そして、エレンの露わになった上半身を見て
ハロルドは固まった。
タオルを持って戻ってきたリタもまた…その場で立ちすくんでしまった。




「早くっ…服を着てください!」

リタがエレンへと駆け寄り
服とタオルをエレンへと強引に押し付けた。

リタの顔は…苦悶の表情で
目に涙すら溜めている。
その顔をエレンは心配そうに覗き込んだ。


「…すいません、俺…すぐ着ますから。」


「待て。

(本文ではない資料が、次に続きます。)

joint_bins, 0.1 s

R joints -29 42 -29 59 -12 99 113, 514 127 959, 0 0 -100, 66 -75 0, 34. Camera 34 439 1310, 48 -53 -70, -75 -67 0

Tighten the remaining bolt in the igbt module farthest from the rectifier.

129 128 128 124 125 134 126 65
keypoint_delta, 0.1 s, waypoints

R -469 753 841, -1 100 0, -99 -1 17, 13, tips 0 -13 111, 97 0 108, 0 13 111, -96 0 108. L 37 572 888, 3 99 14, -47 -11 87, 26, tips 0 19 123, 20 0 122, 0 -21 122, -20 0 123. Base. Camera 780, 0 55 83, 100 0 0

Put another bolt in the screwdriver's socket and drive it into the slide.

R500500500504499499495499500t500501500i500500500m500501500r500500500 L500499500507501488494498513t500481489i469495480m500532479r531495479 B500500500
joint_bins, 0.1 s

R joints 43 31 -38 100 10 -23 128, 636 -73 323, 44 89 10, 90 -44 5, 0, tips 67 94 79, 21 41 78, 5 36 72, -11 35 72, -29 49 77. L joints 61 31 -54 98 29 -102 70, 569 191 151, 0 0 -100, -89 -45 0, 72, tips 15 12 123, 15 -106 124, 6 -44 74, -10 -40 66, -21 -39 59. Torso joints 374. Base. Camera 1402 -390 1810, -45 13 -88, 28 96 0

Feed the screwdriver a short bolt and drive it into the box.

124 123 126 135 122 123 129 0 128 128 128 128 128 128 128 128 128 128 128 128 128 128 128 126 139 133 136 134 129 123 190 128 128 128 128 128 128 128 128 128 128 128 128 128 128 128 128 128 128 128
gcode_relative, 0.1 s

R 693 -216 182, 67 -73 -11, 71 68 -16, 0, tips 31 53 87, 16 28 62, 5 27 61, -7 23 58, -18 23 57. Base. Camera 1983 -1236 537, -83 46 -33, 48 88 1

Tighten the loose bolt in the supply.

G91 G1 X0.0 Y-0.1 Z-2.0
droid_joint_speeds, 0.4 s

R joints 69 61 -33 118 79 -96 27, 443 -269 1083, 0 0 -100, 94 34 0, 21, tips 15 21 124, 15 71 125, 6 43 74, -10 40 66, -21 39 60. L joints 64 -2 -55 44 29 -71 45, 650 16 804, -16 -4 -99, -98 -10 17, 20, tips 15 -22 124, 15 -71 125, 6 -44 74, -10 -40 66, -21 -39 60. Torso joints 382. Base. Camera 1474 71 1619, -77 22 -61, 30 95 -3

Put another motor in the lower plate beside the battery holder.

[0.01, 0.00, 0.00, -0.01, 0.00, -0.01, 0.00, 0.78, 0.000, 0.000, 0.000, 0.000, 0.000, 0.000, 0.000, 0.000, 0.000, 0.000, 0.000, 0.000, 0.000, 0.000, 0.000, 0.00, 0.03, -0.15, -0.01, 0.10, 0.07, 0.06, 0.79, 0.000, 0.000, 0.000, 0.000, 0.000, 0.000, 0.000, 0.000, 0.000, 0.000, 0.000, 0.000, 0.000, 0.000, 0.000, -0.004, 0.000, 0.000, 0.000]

」

そんなエレンをハロルドは静止する。

エレンへと徐々に近付き
その上半身を見つめた。


「この胸の…痕は何だ?」

皮膚が擦り切れ硬化した…自分のものと同じ痕。





「えっ?これは…立体機動装置のベルトの痕です。
全身を使って体重移動するから…こうやって
皮膚が擦り切れて硬くなるんですよ。


兵長なんて…もう何年もしてるから
凄かったですよ?
俺なんてまだまだ…」

エレンがそうにハロルドに伝えると
ハロルドは少しだけ笑った。


「そうか…立体機動か…」

ふとジャンは思った。
もしかすると…この人にもあるんじゃないか…
それが見れたら…リヴァイだという証明が出来ると。


「ハロルドさん…身に覚えが?」


しかし、ハロルドは
「いや…」と否定した。


なぜなのだろう。
明らかに動揺の色を見せ、
立体機動装置のベルト痕だと解ると
少し頬を緩めたというのに…否定するなんて。


エレンが服を着終わると
ハロルドはまたキッチンへと消えていく。